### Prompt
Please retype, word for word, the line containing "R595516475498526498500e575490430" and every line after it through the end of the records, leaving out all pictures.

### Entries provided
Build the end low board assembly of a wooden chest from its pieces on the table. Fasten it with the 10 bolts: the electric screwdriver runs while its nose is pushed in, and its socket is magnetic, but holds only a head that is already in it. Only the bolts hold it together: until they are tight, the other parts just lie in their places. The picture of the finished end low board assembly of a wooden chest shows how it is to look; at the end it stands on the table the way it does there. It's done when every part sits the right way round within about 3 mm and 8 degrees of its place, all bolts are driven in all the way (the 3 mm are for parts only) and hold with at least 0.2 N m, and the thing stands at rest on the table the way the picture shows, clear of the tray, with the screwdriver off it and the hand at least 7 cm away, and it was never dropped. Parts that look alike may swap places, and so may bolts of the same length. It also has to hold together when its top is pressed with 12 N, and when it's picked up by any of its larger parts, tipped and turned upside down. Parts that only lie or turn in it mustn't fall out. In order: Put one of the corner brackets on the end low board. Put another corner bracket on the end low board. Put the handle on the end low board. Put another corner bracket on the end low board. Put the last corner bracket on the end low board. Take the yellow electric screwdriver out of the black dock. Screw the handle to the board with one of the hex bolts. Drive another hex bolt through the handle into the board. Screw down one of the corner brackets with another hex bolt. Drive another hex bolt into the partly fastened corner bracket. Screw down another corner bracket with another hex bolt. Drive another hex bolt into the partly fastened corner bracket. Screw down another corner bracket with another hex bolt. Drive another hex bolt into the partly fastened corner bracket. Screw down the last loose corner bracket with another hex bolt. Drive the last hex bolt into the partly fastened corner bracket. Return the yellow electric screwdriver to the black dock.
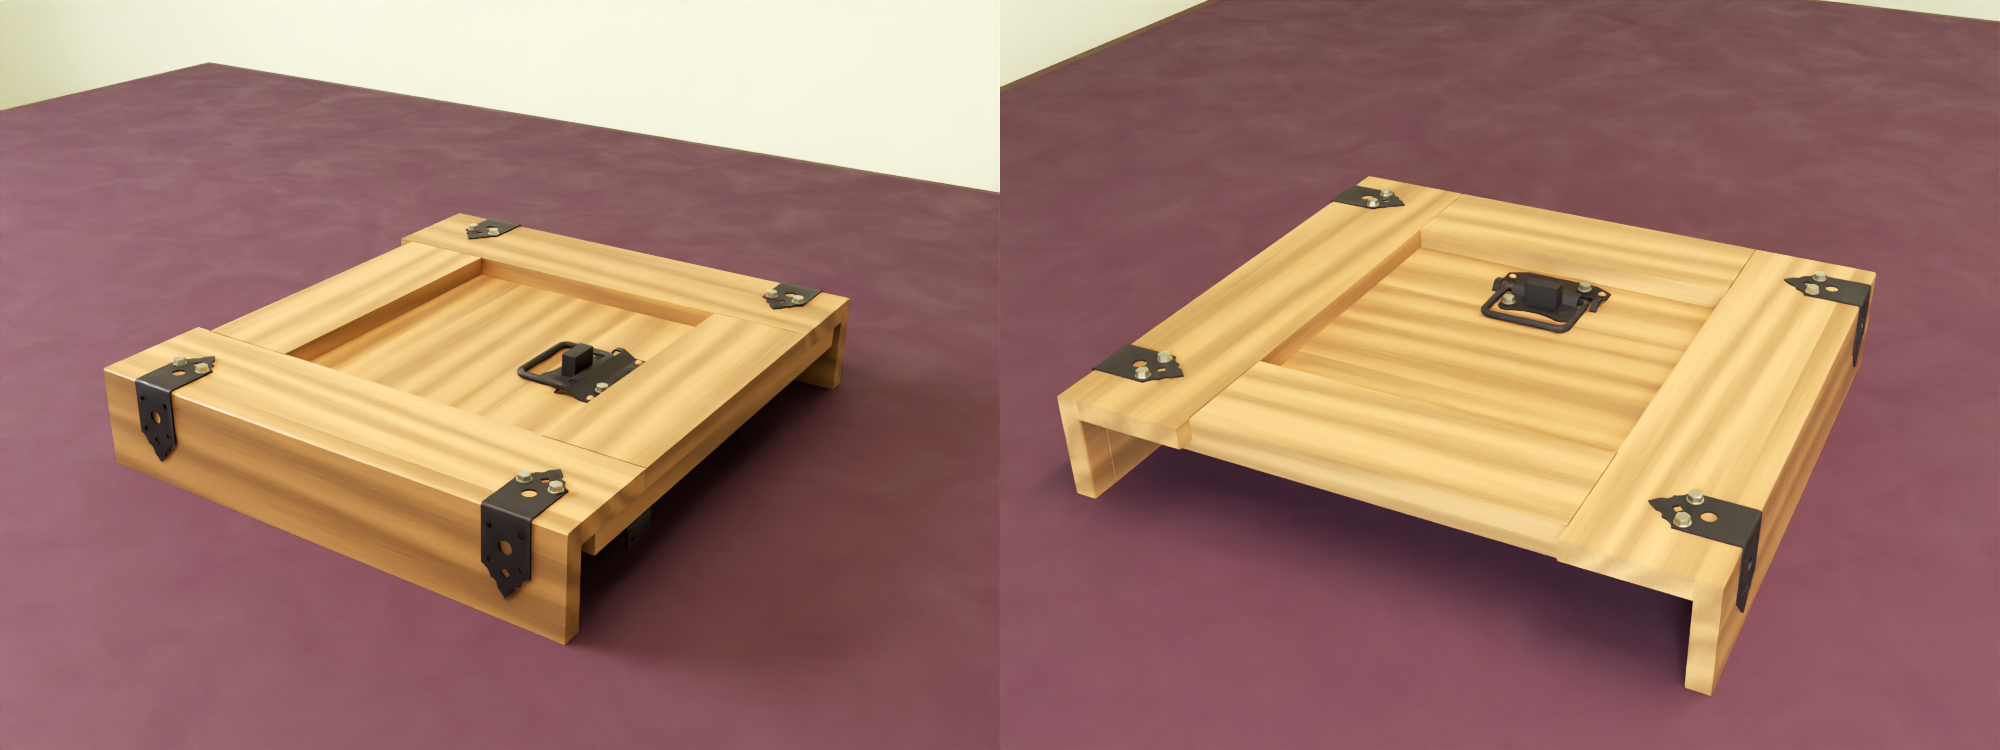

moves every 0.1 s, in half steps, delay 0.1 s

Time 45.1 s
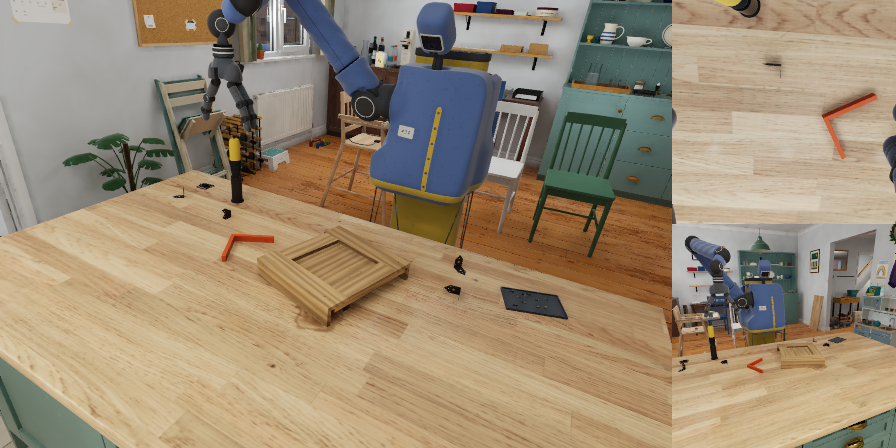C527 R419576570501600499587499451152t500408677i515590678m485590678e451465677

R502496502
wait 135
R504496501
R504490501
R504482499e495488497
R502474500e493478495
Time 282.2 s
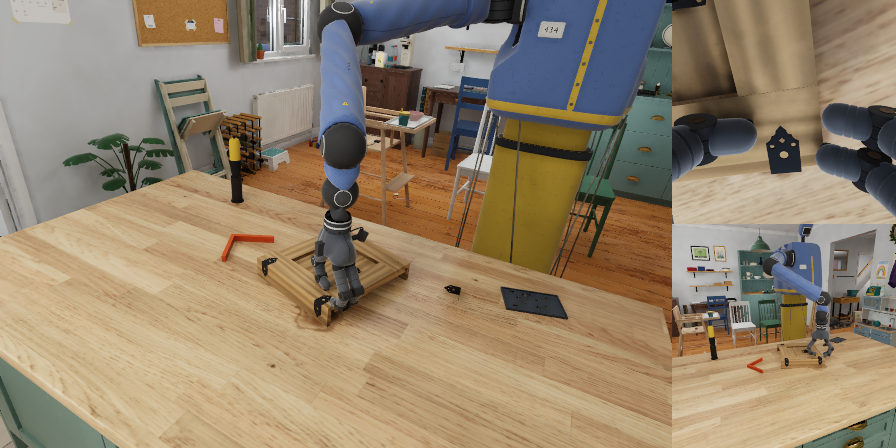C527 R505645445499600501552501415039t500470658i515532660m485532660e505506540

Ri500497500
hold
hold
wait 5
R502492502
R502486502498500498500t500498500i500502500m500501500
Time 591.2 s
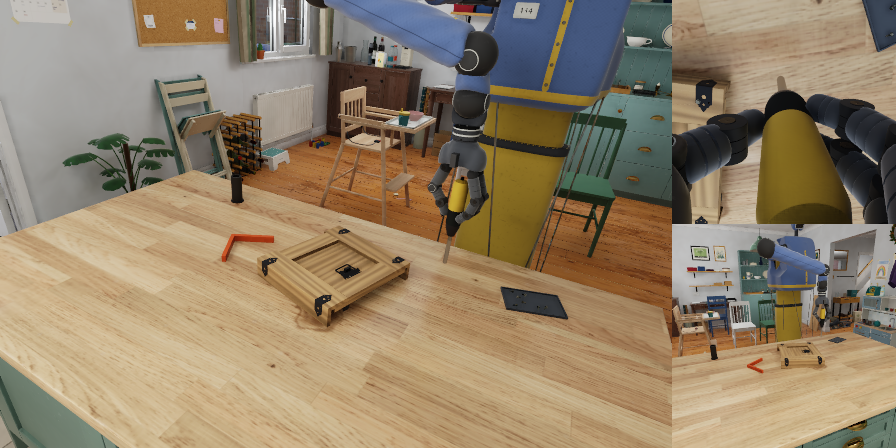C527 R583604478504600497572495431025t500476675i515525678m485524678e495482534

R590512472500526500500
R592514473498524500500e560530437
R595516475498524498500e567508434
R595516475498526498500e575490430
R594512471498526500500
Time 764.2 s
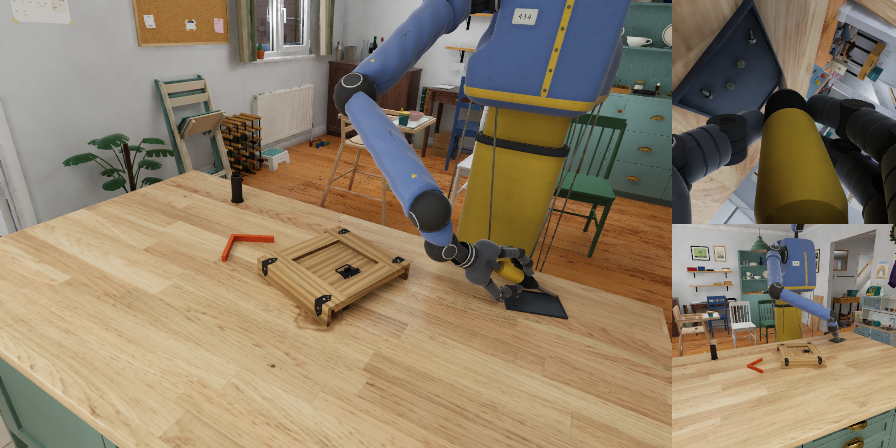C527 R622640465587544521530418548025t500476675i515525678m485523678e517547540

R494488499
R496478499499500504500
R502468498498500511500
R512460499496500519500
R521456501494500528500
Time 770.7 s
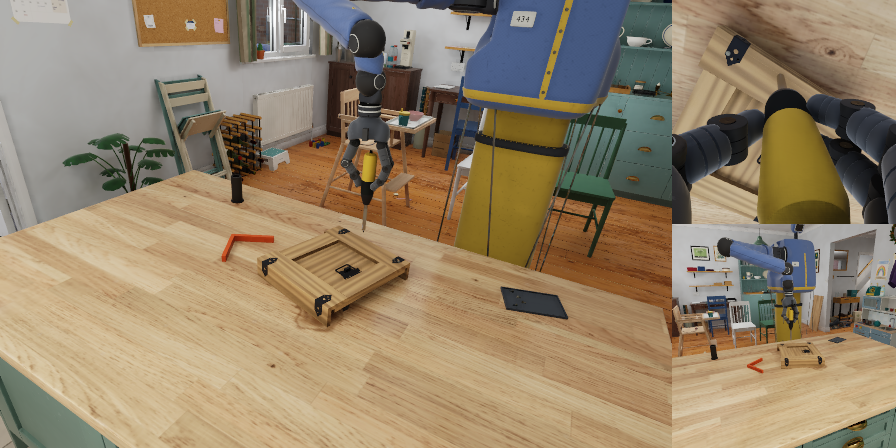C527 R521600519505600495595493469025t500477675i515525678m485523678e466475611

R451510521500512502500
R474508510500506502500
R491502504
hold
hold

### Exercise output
R595516475498526498500e575490430
R594512471498526500500
Time 764.2 s
C527 R622640465587544521530418548025t500476675i515525678m485523678e517547540

R494488499
R496478499499500504500
R502468498498500511500
R512460499496500519500
R521456501494500528500
Time 770.7 s
C527 R521600519505600495595493469025t500477675i515525678m485523678e466475611

R451510521500512502500
R474508510500506502500
R491502504
hold
hold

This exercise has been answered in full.